The international recognition of the Sahrawi Arab Democratic Republic, a partially recognized de facto sovereign state located in the western Maghreb, which claims the non-self-governing territory of Western Sahara, but controls only the easternmost one-fifth of that territory, has had a tumultuous ride:

recognition of SADR

Image: Authors of File:BlankMap-World.svg Jan CZ, Cherkash / CC BY-SA

Blue: SADR territory,
Green: States that currently recognize SADR
Brown: States that have "withdrawn", "frozen" or "suspended" recognition of SADR

As the map shows, 84 UN Member states, along with South Ossetia, have, at some point, recognized the Sahrawi Arab Democratic Republic, mostly in the 1970s/1980s. Of these, more than half (44!) have since withdrawn recognition, mostly in the 2000s and 2010s, possibly contrary to the stipulations of the 1933 Montevideo Convention. Is there a widely accepted reason for these withdrawals of recognition? Based on what I have heard, it might be related to Moroccan economic pressure on these countries, but I have not been able to find any reliable sources supporting this stance.

1 Answer 1


Your suspicions are correct in at least some cases - the withdrawal of recognition seems to mostly be as a result of Moroccan diplomatic and economic pressure. In Morocco and the African Union - Prospects for Re-engagement and Progress on the Western Sahara, McNamee et. al note the consequences for South Africa recognising SADR:

After 1984, Morocco expended a huge amount of diplomatic and financial muscle on trying to get SADR out of the OAU.

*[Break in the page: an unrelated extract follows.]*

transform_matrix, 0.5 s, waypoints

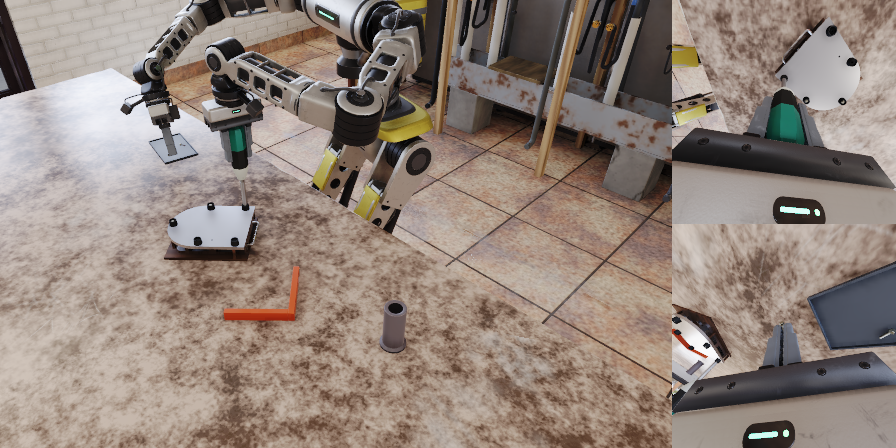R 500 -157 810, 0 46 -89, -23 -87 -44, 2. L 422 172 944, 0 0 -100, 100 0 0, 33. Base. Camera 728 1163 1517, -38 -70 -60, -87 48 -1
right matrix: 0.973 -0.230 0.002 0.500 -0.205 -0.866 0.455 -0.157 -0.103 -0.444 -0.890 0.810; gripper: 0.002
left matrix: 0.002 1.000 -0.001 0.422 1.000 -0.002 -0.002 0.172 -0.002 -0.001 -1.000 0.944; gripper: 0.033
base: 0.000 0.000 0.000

On 15 September 2004, just over two years since the AU was founded, Moroccan officials were left reeling after the ‘shock’ recognition of SADR by South Africa.


Morocco swiftly withdrew its ambassador to Pretoria and condemned South Africa’s ‘partial, stunning and ill-timed’ decision, noting in its official response ‘the pioneer support it has continuously provided to the legitimate struggle of the South African people for its dignity and freedom,’ referring to the ANC’s struggle against apartheid.

South Africa has not withdrawn its recognition, but this is hopefully illustrative of the sort of pressures Morocco puts on states that formally recognise SADR. This isn't, however, the only reason that may lead states to withdraw recognition; the case of Kenya is discussed:

Kenya, for example, suspended its decision to recognize SADR in 2006, apparently so it could act as a mediating party.

Kenya, however, re-recognised SADR in 2014.

Examining the most recent cases of 'de-recognition', South Sudan withdrew recognition in 2018 after a meeting between the Moroccan and South Sudanese foreign ministers. El Salvador took a similar stance in 2019 during a visit by the Moroccan foreign minister to the country, the foreign minister of El Salvador stating in a tweet that:

It is the right decision for El Salvador. We are no longer recognizing a country that does not exist, we are strengthening our ties with the Kingdom of Morocco and we are opening the doors to the Arab world,

This last point probably refers to the fact that the Arab League also supports the Moroccan claim to the territory. Pressure from the League as a whole is also likely to be a factor.

On the other hand, Haiti withdrew recognition in 2013 ostensibly to "encourage the settlement of the issue by the UNSC and support efforts made by the UNSG and his personal envoy to reach a final, mutually-acceptable political solution by the parties".

Jamaica also took a similar line when it withdrew its recognition in 2016, the Minister of Foreign Affairs and Foreign Trade stating in 2019 that "Jamaica maintains the position it took in 2016 and reiterates its decision to withdraw its recognition of the self-proclaimed 'SADR,'. We reiterate our support for the political process underway aimed at reaching a realistic and pragmatic solution."

So broadly, there seem to be two reasons for withdrawal of recognition; firstly, pressure from Morocco and the Arab League as can be inferred either by withdrawals occurring after meetings with Moroccan officials, or subsequent support for the Moroccan claim, and secondly, a desire to appear neutral and support the process for the settlement of the issue through the United Nations.

Of course, this second reason could be used as a way of saving face and not being seen to submit to Morocco's demands, but there is unlikely to be evidence of this. In particular, it seems unlikely that Morocco could apply significant economic pressure on a state such as India, which withdrew recognition in 2000.

Finally, it should also be noted that according to McNamee et al., the 'de-recognition' of a state is fairly weak:

But under the AU Charter, just like the UN Charter, there is no provision for de-recognition. In technical and legal terms, therefore, it is immaterial how many African countries derecognise SADR.